Le développement émotionnel de l’enfant est un long chemin semé d’embûches.
De plus en plus exigeante, la société rend difficile la gestion de la frustration, une émotion courante qui est souvent mal interprétée par les plus jeunes. Les parents sont donc à la recherche de solutions efficaces pour accompagner au mieux leur enfant dans cette aventure.
Quelles sont les causes de la frustration chez l’enfant ?
La frustration est une émotion universelle mais elle reste difficile à gérer pour les plus petits, qui n’ont pas toujours les mots pour dire ce qu’ils ressentent et qui ne maîtrisent pas encore le monde qui les entoure.

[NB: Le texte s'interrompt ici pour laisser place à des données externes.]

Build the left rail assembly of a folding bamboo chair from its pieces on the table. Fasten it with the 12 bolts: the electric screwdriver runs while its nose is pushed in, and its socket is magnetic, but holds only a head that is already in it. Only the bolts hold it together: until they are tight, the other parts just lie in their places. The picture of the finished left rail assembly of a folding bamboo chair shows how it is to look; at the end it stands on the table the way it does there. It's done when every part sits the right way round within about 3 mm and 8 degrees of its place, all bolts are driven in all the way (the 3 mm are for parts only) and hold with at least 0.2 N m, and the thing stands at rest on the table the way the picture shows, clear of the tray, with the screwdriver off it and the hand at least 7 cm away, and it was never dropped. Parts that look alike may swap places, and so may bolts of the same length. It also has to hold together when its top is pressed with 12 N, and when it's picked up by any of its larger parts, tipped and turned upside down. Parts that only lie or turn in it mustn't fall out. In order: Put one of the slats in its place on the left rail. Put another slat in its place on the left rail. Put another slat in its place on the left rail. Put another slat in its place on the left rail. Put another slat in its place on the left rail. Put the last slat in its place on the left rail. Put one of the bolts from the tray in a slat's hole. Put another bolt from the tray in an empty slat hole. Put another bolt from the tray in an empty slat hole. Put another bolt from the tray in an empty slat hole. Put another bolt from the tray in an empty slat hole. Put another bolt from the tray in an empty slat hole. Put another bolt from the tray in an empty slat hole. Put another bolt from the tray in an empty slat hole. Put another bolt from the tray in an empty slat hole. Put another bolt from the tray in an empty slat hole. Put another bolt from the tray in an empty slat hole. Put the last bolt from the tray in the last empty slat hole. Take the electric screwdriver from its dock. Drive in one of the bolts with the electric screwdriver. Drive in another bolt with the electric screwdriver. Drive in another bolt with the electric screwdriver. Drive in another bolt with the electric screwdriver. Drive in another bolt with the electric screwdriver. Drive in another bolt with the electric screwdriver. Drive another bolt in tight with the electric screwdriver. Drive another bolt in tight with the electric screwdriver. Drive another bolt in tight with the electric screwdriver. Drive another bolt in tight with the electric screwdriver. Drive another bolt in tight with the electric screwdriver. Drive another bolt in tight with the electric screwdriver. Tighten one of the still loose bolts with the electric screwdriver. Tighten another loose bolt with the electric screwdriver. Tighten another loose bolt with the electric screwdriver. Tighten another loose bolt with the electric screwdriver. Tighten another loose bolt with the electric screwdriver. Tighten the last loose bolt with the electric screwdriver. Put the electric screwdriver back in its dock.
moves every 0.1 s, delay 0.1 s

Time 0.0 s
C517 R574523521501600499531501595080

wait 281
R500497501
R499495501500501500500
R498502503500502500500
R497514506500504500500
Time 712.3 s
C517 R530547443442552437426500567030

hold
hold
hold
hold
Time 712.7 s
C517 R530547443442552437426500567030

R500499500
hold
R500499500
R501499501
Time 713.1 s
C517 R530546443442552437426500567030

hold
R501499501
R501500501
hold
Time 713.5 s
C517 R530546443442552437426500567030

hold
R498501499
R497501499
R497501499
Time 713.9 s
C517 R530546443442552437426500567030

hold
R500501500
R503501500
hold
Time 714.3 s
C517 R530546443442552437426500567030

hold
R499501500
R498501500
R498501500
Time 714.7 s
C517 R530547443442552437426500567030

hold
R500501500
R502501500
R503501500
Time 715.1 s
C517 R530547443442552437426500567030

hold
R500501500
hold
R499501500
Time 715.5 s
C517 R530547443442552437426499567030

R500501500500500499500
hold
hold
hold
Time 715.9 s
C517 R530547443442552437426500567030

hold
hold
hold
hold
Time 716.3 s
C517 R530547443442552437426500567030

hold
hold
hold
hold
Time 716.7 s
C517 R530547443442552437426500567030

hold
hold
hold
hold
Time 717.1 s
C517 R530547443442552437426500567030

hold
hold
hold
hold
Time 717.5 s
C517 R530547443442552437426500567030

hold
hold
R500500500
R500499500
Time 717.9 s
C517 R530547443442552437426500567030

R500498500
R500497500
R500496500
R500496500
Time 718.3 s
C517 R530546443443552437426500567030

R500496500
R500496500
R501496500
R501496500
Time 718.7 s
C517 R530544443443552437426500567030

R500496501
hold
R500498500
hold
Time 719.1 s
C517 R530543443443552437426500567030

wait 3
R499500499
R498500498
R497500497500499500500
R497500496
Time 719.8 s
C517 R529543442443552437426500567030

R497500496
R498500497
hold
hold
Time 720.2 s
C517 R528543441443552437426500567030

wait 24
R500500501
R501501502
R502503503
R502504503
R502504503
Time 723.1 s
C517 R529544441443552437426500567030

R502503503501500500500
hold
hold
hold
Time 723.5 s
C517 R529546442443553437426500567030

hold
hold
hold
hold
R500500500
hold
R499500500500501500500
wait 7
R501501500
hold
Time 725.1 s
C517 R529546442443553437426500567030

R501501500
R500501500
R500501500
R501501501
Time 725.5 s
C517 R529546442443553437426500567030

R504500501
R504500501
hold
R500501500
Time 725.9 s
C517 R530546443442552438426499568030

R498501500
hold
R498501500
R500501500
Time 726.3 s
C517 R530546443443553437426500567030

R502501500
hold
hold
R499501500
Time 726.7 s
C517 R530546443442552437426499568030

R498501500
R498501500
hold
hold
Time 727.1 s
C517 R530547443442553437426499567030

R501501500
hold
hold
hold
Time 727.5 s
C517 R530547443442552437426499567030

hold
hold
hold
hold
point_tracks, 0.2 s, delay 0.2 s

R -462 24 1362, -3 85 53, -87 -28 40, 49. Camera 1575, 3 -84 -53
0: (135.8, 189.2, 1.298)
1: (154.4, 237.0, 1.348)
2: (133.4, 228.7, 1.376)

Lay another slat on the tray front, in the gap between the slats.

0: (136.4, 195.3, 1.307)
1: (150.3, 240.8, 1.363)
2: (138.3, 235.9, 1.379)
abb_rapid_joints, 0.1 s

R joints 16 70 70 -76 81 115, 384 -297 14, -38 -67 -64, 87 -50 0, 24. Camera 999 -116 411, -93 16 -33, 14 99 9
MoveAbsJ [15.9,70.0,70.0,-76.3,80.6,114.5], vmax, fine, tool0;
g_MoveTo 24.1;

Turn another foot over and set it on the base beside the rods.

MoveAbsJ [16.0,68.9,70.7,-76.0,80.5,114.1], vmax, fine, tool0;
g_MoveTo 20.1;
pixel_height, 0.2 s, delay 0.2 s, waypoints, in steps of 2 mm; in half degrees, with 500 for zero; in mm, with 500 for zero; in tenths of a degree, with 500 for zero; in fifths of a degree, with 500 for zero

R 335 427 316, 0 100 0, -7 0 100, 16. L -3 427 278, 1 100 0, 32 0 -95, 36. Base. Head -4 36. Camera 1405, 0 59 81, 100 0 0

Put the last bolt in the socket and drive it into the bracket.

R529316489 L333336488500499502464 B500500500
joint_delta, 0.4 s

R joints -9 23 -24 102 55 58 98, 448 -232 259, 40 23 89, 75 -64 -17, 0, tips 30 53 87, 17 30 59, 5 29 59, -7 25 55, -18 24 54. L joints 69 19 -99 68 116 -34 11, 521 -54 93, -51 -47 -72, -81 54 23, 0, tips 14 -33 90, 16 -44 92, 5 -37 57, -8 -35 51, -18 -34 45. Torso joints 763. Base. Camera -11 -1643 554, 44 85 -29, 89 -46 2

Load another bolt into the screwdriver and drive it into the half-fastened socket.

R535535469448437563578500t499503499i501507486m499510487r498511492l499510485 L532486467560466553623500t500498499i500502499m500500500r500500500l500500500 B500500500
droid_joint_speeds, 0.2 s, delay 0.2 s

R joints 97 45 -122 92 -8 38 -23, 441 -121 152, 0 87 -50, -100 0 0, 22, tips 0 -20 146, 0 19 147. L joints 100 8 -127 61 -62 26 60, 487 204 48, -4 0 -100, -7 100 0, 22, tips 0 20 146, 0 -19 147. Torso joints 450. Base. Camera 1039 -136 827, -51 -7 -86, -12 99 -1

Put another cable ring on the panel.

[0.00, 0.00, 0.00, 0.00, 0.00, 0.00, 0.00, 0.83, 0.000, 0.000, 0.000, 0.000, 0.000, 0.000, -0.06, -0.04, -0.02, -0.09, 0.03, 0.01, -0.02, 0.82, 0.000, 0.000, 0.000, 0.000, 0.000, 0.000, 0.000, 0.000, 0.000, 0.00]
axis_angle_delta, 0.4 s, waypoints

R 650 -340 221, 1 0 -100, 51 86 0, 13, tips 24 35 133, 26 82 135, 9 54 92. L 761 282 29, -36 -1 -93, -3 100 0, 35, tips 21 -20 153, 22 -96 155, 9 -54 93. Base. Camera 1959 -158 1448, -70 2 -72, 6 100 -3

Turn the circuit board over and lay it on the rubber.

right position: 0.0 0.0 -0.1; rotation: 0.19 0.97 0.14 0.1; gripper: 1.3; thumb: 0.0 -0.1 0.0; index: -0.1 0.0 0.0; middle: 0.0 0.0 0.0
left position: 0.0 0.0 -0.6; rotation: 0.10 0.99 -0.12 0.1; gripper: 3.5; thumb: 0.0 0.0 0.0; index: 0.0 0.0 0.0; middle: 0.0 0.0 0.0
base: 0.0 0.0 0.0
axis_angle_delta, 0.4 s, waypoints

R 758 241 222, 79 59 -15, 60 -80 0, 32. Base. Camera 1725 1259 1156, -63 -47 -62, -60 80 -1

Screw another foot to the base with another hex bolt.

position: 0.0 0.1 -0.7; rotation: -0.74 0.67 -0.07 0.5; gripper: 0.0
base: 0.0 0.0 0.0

C’est une des raisons pour lesquelles elle est si fréquente chez les jeunes enfants : leur désir ou leur besoin est interrompu. Cela arrive souvent lorsque l’attente de l’enfant n’est pas satisfaite ou lorsqu’il fait face à un obstacle. C’est particulièrement vrai avec les enfants de 3 à 4 ans, qui ne peuvent généralement pas contrôler leurs émotions et réagissent avec pleurs ou colère face à la frustration, notamment du fait de leur comportement impulsif dont ils n’ont pas encore conscience.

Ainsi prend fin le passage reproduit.